The whole idea with a franchise is taking advantage of the many years of experience we have running the stores and the tools and training we’ve developed to take the guesswork out and mitigate some risk of going into business for yourself. Having a proven concept and a brand that’s already established can shorten the learning curve and the ramp-up of a business and get it to profitability much quicker than taking the true entrepreneur path and reinventing the wheel and making the mistakes and figuring it out yourself. That’s the true value of a franchise. It also takes a certain person. The true entrepreneur wants to reinvent the wheel and figure it out themselves. That’s where they find their passion.
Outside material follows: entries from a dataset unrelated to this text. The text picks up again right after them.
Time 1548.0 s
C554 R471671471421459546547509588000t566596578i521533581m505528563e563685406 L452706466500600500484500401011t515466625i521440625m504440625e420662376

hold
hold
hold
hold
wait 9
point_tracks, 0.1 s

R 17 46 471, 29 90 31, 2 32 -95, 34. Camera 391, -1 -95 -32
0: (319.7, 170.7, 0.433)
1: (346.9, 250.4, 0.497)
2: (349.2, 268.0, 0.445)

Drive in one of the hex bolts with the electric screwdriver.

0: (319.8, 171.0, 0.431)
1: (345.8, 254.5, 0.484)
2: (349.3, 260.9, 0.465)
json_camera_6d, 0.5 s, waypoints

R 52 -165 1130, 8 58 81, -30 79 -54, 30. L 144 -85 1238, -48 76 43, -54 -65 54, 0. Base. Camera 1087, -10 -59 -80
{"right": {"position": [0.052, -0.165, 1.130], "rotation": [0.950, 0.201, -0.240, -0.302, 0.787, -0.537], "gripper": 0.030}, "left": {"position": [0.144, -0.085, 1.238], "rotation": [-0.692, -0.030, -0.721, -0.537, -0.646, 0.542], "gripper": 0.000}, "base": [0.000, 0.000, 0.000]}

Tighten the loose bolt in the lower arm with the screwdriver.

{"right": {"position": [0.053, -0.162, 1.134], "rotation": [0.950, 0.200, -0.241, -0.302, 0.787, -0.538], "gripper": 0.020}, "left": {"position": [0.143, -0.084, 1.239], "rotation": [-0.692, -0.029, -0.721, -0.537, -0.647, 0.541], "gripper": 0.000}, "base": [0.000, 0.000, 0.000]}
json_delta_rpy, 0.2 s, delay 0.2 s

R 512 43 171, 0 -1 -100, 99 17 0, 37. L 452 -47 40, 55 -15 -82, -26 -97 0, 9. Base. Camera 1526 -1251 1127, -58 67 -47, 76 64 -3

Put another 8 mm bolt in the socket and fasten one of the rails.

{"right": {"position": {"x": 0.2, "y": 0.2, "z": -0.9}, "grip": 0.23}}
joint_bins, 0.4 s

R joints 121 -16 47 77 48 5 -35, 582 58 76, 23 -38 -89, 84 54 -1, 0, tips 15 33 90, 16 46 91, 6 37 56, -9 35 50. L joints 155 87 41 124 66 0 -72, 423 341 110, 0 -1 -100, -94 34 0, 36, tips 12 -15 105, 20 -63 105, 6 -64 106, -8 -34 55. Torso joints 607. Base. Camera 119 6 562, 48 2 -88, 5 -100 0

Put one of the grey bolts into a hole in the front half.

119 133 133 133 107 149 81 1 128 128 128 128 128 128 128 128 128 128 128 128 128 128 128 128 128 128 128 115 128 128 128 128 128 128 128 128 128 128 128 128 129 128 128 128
The franchisee has the entrepreneurial spirit where they want to build something for themselves, but they see the value in not having to go out and learn it and risk so much, as most startup businesses do fail.
Why is Uptown Cheapskate the right brand to invest in?
It’s the right brand for someone who likes the idea of working with people and having a lot of interaction managing people and talking with customers. Maybe they love fashion and see the value of second-hand and want to bring that value to a community. This industry has exploded over the past several years. In 2019 second-hand fashion was a $28 billion industry. I started here in 2013 and it was a $5 billion industry. That growth is expected to continue and reach even up above $60 billion over the next several years. It’s an exciting time to take advantage of this change in consciousness as we are more aware of our impact on our environment and want to be more sustainable. Not many businesses can be this green. We’re literally getting our products from people who’ve already purchased them and then giving them back to the community through selling that product. It’s a lot of fun and something to be proud of. You’re not just printing $2 t-shirts, selling them and creating more waste. You get to be a part of the solution.
We’re excited and looking forward to a strong year and then the years afterwards too. There is a lot of energy and excitement with our franchisees. They’re really taking this to new levels and with 87 stores now and over 100 by the end of this year, the sky’s the limit.